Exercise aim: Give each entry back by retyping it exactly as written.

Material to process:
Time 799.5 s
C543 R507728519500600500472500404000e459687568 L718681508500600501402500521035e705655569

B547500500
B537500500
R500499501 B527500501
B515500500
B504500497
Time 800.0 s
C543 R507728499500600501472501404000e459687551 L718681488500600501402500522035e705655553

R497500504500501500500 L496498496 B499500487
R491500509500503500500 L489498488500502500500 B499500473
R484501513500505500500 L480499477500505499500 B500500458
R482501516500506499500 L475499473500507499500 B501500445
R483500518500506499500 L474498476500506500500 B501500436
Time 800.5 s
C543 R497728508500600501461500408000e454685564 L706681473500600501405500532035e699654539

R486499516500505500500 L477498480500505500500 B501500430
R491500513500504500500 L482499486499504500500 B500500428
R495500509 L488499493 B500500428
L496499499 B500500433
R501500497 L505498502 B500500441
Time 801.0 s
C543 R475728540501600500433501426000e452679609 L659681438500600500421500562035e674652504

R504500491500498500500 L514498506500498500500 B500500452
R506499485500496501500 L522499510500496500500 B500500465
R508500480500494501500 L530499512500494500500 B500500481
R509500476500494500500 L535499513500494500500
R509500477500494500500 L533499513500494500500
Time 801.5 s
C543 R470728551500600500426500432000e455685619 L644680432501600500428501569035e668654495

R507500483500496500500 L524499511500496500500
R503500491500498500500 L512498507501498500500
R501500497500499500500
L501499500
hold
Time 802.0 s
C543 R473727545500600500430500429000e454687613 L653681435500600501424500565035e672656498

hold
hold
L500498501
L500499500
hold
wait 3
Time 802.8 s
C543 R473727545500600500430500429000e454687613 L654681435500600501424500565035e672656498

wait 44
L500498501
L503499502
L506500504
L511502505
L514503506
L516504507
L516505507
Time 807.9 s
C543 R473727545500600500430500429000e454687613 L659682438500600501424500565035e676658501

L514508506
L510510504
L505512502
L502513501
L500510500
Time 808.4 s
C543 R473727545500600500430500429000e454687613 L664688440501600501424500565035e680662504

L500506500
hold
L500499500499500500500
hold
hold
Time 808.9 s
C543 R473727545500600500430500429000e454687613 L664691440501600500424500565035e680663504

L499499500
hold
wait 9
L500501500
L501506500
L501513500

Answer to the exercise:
Time 799.5 s
C543 R507728519500600500472500404000e459687568 L718681508500600501402500521035e705655569

B547500500
B537500500
R500499501 B527500501
B515500500
B504500497
Time 800.0 s
C543 R507728499500600501472501404000e459687551 L718681488500600501402500522035e705655553

R497500504500501500500 L496498496 B499500487
R491500509500503500500 L489498488500502500500 B499500473
R484501513500505500500 L480499477500505499500 B500500458
R482501516500506499500 L475499473500507499500 B501500445
R483500518500506499500 L474498476500506500500 B501500436
Time 800.5 s
C543 R497728508500600501461500408000e454685564 L706681473500600501405500532035e699654539

R486499516500505500500 L477498480500505500500 B501500430
R491500513500504500500 L482499486499504500500 B500500428
R495500509 L488499493 B500500428
L496499499 B500500433
R501500497 L505498502 B500500441
Time 801.0 s
C543 R475728540501600500433501426000e452679609 L659681438500600500421500562035e674652504

R504500491500498500500 L514498506500498500500 B500500452
R506499485500496501500 L522499510500496500500 B500500465
R508500480500494501500 L530499512500494500500 B500500481
R509500476500494500500 L535499513500494500500
R509500477500494500500 L533499513500494500500
Time 801.5 s
C543 R470728551500600500426500432000e455685619 L644680432501600500428501569035e668654495

R507500483500496500500 L524499511500496500500
R503500491500498500500 L512498507501498500500
R501500497500499500500
L501499500
hold
Time 802.0 s
C543 R473727545500600500430500429000e454687613 L653681435500600501424500565035e672656498

hold
hold
L500498501
L500499500
hold
wait 3
Time 802.8 s
C543 R473727545500600500430500429000e454687613 L654681435500600501424500565035e672656498

wait 44
L500498501
L503499502
L506500504
L511502505
L514503506
L516504507
L516505507
Time 807.9 s
C543 R473727545500600500430500429000e454687613 L659682438500600501424500565035e676658501

L514508506
L510510504
L505512502
L502513501
L500510500
Time 808.4 s
C543 R473727545500600500430500429000e454687613 L664688440501600501424500565035e680662504

L500506500
hold
L500499500499500500500
hold
hold
Time 808.9 s
C543 R473727545500600500430500429000e454687613 L664691440501600500424500565035e680663504

L499499500
hold
wait 9
L500501500
L501506500
L501513500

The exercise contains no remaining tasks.